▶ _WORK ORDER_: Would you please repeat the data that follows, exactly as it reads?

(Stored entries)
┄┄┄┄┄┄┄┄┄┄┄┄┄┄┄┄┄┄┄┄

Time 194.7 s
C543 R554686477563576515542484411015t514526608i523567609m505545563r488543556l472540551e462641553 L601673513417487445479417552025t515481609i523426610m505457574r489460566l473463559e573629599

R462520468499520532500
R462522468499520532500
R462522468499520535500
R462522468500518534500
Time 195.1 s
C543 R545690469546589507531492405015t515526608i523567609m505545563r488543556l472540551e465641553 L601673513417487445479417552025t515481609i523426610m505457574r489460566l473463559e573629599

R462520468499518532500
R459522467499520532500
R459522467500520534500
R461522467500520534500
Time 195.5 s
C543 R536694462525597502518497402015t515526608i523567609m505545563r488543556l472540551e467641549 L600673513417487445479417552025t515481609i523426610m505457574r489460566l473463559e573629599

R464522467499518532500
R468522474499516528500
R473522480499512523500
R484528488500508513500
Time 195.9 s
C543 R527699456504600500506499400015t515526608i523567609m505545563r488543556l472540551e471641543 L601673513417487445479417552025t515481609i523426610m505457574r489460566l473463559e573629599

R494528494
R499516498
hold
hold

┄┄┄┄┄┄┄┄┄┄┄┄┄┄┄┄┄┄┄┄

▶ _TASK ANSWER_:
Time 194.7 s
C543 R554686477563576515542484411015t514526608i523567609m505545563r488543556l472540551e462641553 L601673513417487445479417552025t515481609i523426610m505457574r489460566l473463559e573629599

R462520468499520532500
R462522468499520532500
R462522468499520535500
R462522468500518534500
Time 195.1 s
C543 R545690469546589507531492405015t515526608i523567609m505545563r488543556l472540551e465641553 L601673513417487445479417552025t515481609i523426610m505457574r489460566l473463559e573629599

R462520468499518532500
R459522467499520532500
R459522467500520534500
R461522467500520534500
Time 195.5 s
C543 R536694462525597502518497402015t515526608i523567609m505545563r488543556l472540551e467641549 L600673513417487445479417552025t515481609i523426610m505457574r489460566l473463559e573629599

R464522467499518532500
R468522474499516528500
R473522480499512523500
R484528488500508513500
Time 195.9 s
C543 R527699456504600500506499400015t515526608i523567609m505545563r488543556l472540551e471641543 L601673513417487445479417552025t515481609i523426610m505457574r489460566l473463559e573629599

R494528494
R499516498
hold
hold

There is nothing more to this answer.